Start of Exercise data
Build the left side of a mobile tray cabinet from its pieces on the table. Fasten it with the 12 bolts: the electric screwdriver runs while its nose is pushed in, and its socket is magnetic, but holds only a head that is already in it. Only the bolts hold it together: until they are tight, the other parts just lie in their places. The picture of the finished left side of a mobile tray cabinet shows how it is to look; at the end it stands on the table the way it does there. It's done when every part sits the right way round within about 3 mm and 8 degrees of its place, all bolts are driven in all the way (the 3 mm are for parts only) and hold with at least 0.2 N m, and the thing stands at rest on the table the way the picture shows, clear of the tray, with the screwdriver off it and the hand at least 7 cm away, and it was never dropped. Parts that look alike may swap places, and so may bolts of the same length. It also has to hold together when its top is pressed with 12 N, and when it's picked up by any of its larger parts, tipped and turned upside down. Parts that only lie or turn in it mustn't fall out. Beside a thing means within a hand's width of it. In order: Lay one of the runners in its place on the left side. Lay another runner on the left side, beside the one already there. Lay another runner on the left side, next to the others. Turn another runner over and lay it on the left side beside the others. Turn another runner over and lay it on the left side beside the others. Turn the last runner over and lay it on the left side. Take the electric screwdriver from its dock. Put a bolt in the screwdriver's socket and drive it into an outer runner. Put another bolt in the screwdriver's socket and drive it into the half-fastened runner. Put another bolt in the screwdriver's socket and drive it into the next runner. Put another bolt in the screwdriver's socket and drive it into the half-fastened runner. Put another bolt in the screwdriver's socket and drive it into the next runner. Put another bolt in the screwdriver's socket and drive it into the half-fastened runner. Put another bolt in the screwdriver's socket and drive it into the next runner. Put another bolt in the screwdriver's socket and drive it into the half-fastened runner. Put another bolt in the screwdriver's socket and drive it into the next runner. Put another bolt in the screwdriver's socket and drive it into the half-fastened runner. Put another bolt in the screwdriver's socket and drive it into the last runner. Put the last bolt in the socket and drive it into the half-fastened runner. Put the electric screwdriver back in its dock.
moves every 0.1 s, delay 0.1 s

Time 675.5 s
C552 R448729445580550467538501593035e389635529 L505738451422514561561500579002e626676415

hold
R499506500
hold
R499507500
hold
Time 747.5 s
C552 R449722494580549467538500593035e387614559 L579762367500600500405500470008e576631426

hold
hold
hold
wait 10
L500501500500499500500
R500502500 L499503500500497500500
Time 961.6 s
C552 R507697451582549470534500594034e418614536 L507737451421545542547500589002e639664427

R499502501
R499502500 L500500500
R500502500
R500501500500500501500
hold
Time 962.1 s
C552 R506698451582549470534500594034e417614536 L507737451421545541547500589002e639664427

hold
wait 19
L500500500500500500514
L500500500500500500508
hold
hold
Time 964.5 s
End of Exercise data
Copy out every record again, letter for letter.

Build the left side of a mobile tray cabinet from its pieces on the table. Fasten it with the 12 bolts: the electric screwdriver runs while its nose is pushed in, and its socket is magnetic, but holds only a head that is already in it. Only the bolts hold it together: until they are tight, the other parts just lie in their places. The picture of the finished left side of a mobile tray cabinet shows how it is to look; at the end it stands on the table the way it does there. It's done when every part sits the right way round within about 3 mm and 8 degrees of its place, all bolts are driven in all the way (the 3 mm are for parts only) and hold with at least 0.2 N m, and the thing stands at rest on the table the way the picture shows, clear of the tray, with the screwdriver off it and the hand at least 7 cm away, and it was never dropped. Parts that look alike may swap places, and so may bolts of the same length. It also has to hold together when its top is pressed with 12 N, and when it's picked up by any of its larger parts, tipped and turned upside down. Parts that only lie or turn in it mustn't fall out. Beside a thing means within a hand's width of it. In order: Lay one of the runners in its place on the left side. Lay another runner on the left side, beside the one already there. Lay another runner on the left side, next to the others. Turn another runner over and lay it on the left side beside the others. Turn another runner over and lay it on the left side beside the others. Turn the last runner over and lay it on the left side. Take the electric screwdriver from its dock. Put a bolt in the screwdriver's socket and drive it into an outer runner. Put another bolt in the screwdriver's socket and drive it into the half-fastened runner. Put another bolt in the screwdriver's socket and drive it into the next runner. Put another bolt in the screwdriver's socket and drive it into the half-fastened runner. Put another bolt in the screwdriver's socket and drive it into the next runner. Put another bolt in the screwdriver's socket and drive it into the half-fastened runner. Put another bolt in the screwdriver's socket and drive it into the next runner. Put another bolt in the screwdriver's socket and drive it into the half-fastened runner. Put another bolt in the screwdriver's socket and drive it into the next runner. Put another bolt in the screwdriver's socket and drive it into the half-fastened runner. Put another bolt in the screwdriver's socket and drive it into the last runner. Put the last bolt in the socket and drive it into the half-fastened runner. Put the electric screwdriver back in its dock.
moves every 0.1 s, delay 0.1 s

Time 675.5 s
C552 R448729445580550467538501593035e389635529 L505738451422514561561500579002e626676415

hold
R499506500
hold
R499507500
hold
Time 747.5 s
C552 R449722494580549467538500593035e387614559 L579762367500600500405500470008e576631426

hold
hold
hold
wait 10
L500501500500499500500
R500502500 L499503500500497500500
Time 961.6 s
C552 R507697451582549470534500594034e418614536 L507737451421545542547500589002e639664427

R499502501
R499502500 L500500500
R500502500
R500501500500500501500
hold
Time 962.1 s
C552 R506698451582549470534500594034e417614536 L507737451421545541547500589002e639664427

hold
wait 19
L500500500500500500514
L500500500500500500508
hold
hold
Time 964.5 s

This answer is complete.